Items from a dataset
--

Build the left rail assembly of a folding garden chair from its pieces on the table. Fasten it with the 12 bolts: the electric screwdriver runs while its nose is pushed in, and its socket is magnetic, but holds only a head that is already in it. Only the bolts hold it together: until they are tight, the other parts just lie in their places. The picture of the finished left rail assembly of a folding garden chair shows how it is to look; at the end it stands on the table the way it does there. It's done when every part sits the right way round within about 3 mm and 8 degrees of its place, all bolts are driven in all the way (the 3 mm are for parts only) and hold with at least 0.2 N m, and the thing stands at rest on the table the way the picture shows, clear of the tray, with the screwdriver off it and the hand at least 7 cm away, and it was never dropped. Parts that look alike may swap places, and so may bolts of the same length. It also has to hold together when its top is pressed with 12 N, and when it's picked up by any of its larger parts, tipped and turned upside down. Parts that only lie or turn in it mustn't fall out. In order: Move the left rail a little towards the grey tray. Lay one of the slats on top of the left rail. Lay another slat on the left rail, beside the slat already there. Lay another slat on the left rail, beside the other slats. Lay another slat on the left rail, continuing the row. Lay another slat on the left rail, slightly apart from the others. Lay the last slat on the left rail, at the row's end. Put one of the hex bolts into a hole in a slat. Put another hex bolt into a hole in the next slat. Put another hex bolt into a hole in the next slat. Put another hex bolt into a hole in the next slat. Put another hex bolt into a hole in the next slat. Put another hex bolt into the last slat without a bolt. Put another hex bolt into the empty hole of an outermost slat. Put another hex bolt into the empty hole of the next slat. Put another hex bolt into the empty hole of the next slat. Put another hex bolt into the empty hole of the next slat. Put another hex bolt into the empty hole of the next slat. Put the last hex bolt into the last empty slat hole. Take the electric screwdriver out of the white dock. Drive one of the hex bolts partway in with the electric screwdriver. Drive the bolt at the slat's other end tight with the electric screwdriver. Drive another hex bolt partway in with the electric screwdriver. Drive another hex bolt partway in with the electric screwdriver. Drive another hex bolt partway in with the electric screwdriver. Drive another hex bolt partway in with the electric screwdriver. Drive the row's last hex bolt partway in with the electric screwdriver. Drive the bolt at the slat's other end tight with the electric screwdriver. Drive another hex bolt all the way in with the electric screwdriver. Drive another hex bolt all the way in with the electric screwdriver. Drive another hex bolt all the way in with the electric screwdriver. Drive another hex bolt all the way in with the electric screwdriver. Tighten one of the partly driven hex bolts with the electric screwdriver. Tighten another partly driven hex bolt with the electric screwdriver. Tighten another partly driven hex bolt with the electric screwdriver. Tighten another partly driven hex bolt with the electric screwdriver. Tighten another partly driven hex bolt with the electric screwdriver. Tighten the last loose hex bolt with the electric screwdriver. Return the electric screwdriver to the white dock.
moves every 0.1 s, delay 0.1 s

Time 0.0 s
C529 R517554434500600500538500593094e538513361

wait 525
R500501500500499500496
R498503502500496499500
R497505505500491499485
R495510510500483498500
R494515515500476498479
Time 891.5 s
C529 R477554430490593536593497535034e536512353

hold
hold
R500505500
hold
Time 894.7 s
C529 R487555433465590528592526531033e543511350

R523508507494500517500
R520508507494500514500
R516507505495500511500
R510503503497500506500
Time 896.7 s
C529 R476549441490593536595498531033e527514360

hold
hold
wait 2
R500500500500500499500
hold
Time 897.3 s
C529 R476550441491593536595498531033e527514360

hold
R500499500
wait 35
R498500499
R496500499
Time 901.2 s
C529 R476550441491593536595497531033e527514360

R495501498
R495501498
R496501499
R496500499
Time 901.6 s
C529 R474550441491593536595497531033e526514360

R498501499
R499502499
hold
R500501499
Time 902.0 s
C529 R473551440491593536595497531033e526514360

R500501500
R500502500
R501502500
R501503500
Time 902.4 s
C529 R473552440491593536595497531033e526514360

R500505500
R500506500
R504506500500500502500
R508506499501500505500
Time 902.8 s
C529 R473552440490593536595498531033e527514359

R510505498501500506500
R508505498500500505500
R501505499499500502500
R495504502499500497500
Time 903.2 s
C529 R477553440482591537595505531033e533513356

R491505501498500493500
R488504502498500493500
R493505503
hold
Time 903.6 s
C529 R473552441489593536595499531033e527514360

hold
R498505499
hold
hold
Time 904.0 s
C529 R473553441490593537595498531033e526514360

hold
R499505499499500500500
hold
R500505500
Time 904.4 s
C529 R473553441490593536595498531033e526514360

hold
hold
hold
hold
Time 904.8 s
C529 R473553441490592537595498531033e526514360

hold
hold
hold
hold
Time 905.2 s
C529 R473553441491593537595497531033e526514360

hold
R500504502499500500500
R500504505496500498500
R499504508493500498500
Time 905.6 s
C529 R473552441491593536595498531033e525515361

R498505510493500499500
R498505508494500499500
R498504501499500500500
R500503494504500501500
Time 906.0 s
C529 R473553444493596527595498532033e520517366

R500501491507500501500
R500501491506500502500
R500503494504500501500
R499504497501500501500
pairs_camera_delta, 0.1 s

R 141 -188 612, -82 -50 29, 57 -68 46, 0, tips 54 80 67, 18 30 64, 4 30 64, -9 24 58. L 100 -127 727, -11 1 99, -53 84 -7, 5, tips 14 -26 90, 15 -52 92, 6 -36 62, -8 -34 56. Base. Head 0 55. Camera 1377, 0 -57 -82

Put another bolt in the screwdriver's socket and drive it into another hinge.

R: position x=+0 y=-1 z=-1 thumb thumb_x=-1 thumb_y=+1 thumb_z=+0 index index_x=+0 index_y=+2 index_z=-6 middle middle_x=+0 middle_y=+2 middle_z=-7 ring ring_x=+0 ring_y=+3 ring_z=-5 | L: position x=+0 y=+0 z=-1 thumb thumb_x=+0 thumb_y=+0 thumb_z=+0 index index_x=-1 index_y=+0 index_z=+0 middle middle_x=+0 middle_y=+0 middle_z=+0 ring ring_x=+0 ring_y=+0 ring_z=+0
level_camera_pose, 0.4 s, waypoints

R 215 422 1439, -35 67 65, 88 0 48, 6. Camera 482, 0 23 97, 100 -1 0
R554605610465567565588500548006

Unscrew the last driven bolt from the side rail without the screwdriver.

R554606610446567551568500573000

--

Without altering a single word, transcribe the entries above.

Build the left rail assembly of a folding garden chair from its pieces on the table. Fasten it with the 12 bolts: the electric screwdriver runs while its nose is pushed in, and its socket is magnetic, but holds only a head that is already in it. Only the bolts hold it together: until they are tight, the other parts just lie in their places. The picture of the finished left rail assembly of a folding garden chair shows how it is to look; at the end it stands on the table the way it does there. It's done when every part sits the right way round within about 3 mm and 8 degrees of its place, all bolts are driven in all the way (the 3 mm are for parts only) and hold with at least 0.2 N m, and the thing stands at rest on the table the way the picture shows, clear of the tray, with the screwdriver off it and the hand at least 7 cm away, and it was never dropped. Parts that look alike may swap places, and so may bolts of the same length. It also has to hold together when its top is pressed with 12 N, and when it's picked up by any of its larger parts, tipped and turned upside down. Parts that only lie or turn in it mustn't fall out. In order: Move the left rail a little towards the grey tray. Lay one of the slats on top of the left rail. Lay another slat on the left rail, beside the slat already there. Lay another slat on the left rail, beside the other slats. Lay another slat on the left rail, continuing the row. Lay another slat on the left rail, slightly apart from the others. Lay the last slat on the left rail, at the row's end. Put one of the hex bolts into a hole in a slat. Put another hex bolt into a hole in the next slat. Put another hex bolt into a hole in the next slat. Put another hex bolt into a hole in the next slat. Put another hex bolt into a hole in the next slat. Put another hex bolt into the last slat without a bolt. Put another hex bolt into the empty hole of an outermost slat. Put another hex bolt into the empty hole of the next slat. Put another hex bolt into the empty hole of the next slat. Put another hex bolt into the empty hole of the next slat. Put another hex bolt into the empty hole of the next slat. Put the last hex bolt into the last empty slat hole. Take the electric screwdriver out of the white dock. Drive one of the hex bolts partway in with the electric screwdriver. Drive the bolt at the slat's other end tight with the electric screwdriver. Drive another hex bolt partway in with the electric screwdriver. Drive another hex bolt partway in with the electric screwdriver. Drive another hex bolt partway in with the electric screwdriver. Drive another hex bolt partway in with the electric screwdriver. Drive the row's last hex bolt partway in with the electric screwdriver. Drive the bolt at the slat's other end tight with the electric screwdriver. Drive another hex bolt all the way in with the electric screwdriver. Drive another hex bolt all the way in with the electric screwdriver. Drive another hex bolt all the way in with the electric screwdriver. Drive another hex bolt all the way in with the electric screwdriver. Tighten one of the partly driven hex bolts with the electric screwdriver. Tighten another partly driven hex bolt with the electric screwdriver. Tighten another partly driven hex bolt with the electric screwdriver. Tighten another partly driven hex bolt with the electric screwdriver. Tighten another partly driven hex bolt with the electric screwdriver. Tighten the last loose hex bolt with the electric screwdriver. Return the electric screwdriver to the white dock.
moves every 0.1 s, delay 0.1 s

Time 0.0 s
C529 R517554434500600500538500593094e538513361

wait 525
R500501500500499500496
R498503502500496499500
R497505505500491499485
R495510510500483498500
R494515515500476498479
Time 891.5 s
C529 R477554430490593536593497535034e536512353

hold
hold
R500505500
hold
Time 894.7 s
C529 R487555433465590528592526531033e543511350

R523508507494500517500
R520508507494500514500
R516507505495500511500
R510503503497500506500
Time 896.7 s
C529 R476549441490593536595498531033e527514360

hold
hold
wait 2
R500500500500500499500
hold
Time 897.3 s
C529 R476550441491593536595498531033e527514360

hold
R500499500
wait 35
R498500499
R496500499
Time 901.2 s
C529 R476550441491593536595497531033e527514360

R495501498
R495501498
R496501499
R496500499
Time 901.6 s
C529 R474550441491593536595497531033e526514360

R498501499
R499502499
hold
R500501499
Time 902.0 s
C529 R473551440491593536595497531033e526514360

R500501500
R500502500
R501502500
R501503500
Time 902.4 s
C529 R473552440491593536595497531033e526514360

R500505500
R500506500
R504506500500500502500
R508506499501500505500
Time 902.8 s
C529 R473552440490593536595498531033e527514359

R510505498501500506500
R508505498500500505500
R501505499499500502500
R495504502499500497500
Time 903.2 s
C529 R477553440482591537595505531033e533513356

R491505501498500493500
R488504502498500493500
R493505503
hold
Time 903.6 s
C529 R473552441489593536595499531033e527514360

hold
R498505499
hold
hold
Time 904.0 s
C529 R473553441490593537595498531033e526514360

hold
R499505499499500500500
hold
R500505500
Time 904.4 s
C529 R473553441490593536595498531033e526514360

hold
hold
hold
hold
Time 904.8 s
C529 R473553441490592537595498531033e526514360

hold
hold
hold
hold
Time 905.2 s
C529 R473553441491593537595497531033e526514360

hold
R500504502499500500500
R500504505496500498500
R499504508493500498500
Time 905.6 s
C529 R473552441491593536595498531033e525515361

R498505510493500499500
R498505508494500499500
R498504501499500500500
R500503494504500501500
Time 906.0 s
C529 R473553444493596527595498532033e520517366

R500501491507500501500
R500501491506500502500
R500503494504500501500
R499504497501500501500
pairs_camera_delta, 0.1 s

R 141 -188 612, -82 -50 29, 57 -68 46, 0, tips 54 80 67, 18 30 64, 4 30 64, -9 24 58. L 100 -127 727, -11 1 99, -53 84 -7, 5, tips 14 -26 90, 15 -52 92, 6 -36 62, -8 -34 56. Base. Head 0 55. Camera 1377, 0 -57 -82

Put another bolt in the screwdriver's socket and drive it into another hinge.

R: position x=+0 y=-1 z=-1 thumb thumb_x=-1 thumb_y=+1 thumb_z=+0 index index_x=+0 index_y=+2 index_z=-6 middle middle_x=+0 middle_y=+2 middle_z=-7 ring ring_x=+0 ring_y=+3 ring_z=-5 | L: position x=+0 y=+0 z=-1 thumb thumb_x=+0 thumb_y=+0 thumb_z=+0 index index_x=-1 index_y=+0 index_z=+0 middle middle_x=+0 middle_y=+0 middle_z=+0 ring ring_x=+0 ring_y=+0 ring_z=+0
level_camera_pose, 0.4 s, waypoints

R 215 422 1439, -35 67 65, 88 0 48, 6. Camera 482, 0 23 97, 100 -1 0
R554605610465567565588500548006

Unscrew the last driven bolt from the side rail without the screwdriver.

R554606610446567551568500573000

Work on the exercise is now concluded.